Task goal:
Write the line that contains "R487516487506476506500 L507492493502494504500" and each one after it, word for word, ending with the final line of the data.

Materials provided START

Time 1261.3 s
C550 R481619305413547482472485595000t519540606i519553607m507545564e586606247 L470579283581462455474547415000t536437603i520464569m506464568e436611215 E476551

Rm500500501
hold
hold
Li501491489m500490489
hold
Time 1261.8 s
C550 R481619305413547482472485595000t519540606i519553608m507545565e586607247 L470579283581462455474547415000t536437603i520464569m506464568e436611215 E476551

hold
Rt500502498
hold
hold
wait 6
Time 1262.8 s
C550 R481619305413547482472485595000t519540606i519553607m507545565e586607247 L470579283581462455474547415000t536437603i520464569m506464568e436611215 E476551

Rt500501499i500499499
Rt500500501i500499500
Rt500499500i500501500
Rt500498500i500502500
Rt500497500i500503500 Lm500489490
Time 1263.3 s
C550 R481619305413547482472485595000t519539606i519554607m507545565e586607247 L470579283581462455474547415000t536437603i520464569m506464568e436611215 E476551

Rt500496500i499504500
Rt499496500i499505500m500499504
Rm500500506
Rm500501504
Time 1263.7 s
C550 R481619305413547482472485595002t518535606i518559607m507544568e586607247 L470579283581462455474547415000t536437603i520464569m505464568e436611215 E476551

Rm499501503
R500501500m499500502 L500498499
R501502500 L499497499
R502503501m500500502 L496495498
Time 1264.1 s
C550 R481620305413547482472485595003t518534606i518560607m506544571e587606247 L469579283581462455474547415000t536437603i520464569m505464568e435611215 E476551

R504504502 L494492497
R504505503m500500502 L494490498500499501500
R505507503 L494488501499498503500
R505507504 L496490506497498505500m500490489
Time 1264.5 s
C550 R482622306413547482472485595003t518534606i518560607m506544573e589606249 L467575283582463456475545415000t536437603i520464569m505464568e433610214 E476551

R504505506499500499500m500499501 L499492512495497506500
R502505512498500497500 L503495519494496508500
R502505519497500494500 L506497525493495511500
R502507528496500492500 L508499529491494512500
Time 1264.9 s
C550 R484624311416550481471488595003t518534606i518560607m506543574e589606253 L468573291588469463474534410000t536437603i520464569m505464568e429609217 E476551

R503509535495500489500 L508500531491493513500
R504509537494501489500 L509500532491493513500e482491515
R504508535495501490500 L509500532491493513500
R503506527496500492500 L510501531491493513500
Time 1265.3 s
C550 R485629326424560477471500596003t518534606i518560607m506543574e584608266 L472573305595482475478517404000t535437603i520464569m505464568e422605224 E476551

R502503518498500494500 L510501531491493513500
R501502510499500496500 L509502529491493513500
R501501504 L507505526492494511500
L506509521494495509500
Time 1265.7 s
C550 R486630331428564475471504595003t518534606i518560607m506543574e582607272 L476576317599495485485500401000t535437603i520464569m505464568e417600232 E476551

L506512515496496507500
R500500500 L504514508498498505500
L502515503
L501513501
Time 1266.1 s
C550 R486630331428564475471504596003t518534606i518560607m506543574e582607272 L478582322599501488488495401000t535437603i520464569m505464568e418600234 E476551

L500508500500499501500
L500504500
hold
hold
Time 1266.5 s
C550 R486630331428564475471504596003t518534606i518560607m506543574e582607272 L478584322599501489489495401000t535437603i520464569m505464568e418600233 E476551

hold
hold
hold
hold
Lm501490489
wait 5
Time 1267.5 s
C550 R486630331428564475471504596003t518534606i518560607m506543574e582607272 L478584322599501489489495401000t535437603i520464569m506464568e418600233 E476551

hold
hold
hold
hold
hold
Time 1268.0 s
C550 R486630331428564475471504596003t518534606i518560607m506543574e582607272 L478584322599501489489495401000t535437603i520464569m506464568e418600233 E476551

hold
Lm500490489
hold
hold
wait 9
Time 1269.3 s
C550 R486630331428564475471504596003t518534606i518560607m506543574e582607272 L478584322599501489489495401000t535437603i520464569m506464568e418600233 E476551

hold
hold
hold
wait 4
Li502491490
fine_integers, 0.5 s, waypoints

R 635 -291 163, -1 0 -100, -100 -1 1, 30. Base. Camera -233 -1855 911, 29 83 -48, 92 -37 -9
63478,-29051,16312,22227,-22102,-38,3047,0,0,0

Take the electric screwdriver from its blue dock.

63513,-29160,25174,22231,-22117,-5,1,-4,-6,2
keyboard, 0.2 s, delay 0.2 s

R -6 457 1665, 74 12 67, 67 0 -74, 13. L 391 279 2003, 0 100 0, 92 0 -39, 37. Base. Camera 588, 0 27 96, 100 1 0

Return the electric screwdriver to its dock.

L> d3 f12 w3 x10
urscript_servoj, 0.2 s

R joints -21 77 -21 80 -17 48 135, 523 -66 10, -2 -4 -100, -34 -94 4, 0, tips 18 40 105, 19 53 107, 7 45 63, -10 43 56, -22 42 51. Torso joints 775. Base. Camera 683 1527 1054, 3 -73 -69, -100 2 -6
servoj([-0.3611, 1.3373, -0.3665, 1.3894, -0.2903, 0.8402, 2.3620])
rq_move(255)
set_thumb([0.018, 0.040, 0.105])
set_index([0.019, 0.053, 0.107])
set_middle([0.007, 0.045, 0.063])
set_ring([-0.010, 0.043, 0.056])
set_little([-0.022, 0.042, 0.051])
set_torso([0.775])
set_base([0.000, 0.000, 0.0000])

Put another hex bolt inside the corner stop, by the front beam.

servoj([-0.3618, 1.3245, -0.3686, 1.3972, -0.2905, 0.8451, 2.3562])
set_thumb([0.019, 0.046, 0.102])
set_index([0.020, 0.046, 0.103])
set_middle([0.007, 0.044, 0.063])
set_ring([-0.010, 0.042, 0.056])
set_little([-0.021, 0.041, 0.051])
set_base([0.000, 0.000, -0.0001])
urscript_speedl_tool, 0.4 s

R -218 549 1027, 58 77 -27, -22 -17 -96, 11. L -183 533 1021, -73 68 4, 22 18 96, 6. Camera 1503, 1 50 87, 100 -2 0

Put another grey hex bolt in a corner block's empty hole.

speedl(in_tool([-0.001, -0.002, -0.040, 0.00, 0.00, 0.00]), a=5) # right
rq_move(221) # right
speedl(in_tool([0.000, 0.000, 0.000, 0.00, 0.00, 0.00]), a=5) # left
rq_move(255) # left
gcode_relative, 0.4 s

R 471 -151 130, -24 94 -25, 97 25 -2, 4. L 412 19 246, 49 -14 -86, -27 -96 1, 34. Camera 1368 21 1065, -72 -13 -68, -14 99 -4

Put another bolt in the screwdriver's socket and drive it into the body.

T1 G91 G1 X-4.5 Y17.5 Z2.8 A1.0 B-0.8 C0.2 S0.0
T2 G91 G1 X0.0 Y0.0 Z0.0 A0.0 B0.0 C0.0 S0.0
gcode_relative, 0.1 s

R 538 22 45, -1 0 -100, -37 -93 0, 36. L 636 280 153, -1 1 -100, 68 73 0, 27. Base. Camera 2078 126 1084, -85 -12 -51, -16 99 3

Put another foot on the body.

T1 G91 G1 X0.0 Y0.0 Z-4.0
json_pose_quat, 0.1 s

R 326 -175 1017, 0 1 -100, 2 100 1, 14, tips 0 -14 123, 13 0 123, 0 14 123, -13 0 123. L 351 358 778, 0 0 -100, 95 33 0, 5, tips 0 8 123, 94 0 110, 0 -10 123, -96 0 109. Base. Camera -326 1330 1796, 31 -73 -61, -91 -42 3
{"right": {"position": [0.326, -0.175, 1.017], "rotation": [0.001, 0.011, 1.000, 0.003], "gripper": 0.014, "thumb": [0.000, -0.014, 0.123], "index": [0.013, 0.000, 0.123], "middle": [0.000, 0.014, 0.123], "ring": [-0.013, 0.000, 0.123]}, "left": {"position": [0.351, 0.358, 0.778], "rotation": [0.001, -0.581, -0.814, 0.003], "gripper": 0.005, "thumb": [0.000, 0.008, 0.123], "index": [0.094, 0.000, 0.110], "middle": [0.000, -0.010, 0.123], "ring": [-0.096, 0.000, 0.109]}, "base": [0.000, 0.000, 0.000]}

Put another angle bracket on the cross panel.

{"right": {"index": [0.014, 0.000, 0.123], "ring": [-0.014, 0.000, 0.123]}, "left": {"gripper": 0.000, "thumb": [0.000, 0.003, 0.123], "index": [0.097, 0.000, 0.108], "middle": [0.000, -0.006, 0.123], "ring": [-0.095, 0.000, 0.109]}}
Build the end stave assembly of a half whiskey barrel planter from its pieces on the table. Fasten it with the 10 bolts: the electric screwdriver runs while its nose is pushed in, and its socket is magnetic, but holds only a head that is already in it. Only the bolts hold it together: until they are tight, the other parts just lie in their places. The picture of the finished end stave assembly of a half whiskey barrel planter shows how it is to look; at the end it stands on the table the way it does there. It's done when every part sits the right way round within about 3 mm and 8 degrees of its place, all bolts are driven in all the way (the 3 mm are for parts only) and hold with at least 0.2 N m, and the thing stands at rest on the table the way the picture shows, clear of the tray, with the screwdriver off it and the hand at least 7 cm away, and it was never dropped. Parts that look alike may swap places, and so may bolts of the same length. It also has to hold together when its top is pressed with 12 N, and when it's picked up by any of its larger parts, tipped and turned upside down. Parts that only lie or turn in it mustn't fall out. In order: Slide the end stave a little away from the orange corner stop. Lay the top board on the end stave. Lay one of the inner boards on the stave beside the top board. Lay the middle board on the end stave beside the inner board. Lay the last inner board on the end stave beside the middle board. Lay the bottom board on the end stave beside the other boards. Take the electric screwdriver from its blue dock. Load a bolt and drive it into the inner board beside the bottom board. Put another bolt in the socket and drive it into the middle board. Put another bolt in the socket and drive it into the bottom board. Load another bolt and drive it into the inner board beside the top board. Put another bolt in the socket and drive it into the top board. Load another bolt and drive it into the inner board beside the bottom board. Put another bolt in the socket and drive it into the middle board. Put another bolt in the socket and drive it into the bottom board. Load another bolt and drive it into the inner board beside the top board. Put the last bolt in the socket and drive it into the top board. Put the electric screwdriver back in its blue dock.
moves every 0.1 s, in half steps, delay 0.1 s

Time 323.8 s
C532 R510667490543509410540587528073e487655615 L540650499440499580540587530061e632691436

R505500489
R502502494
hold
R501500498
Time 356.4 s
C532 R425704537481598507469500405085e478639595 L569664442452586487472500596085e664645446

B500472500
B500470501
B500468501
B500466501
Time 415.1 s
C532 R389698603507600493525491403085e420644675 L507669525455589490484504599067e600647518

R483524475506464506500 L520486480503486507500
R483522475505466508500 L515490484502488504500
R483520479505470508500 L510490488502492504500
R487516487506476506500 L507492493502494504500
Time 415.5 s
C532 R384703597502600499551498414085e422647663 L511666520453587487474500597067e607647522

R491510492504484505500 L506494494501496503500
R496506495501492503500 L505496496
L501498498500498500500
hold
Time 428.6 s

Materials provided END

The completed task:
R487516487506476506500 L507492493502494504500
Time 415.5 s
C532 R384703597502600499551498414085e422647663 L511666520453587487474500597067e607647522

R491510492504484505500 L506494494501496503500
R496506495501492503500 L505496496
L501498498500498500500
hold
Time 428.6 s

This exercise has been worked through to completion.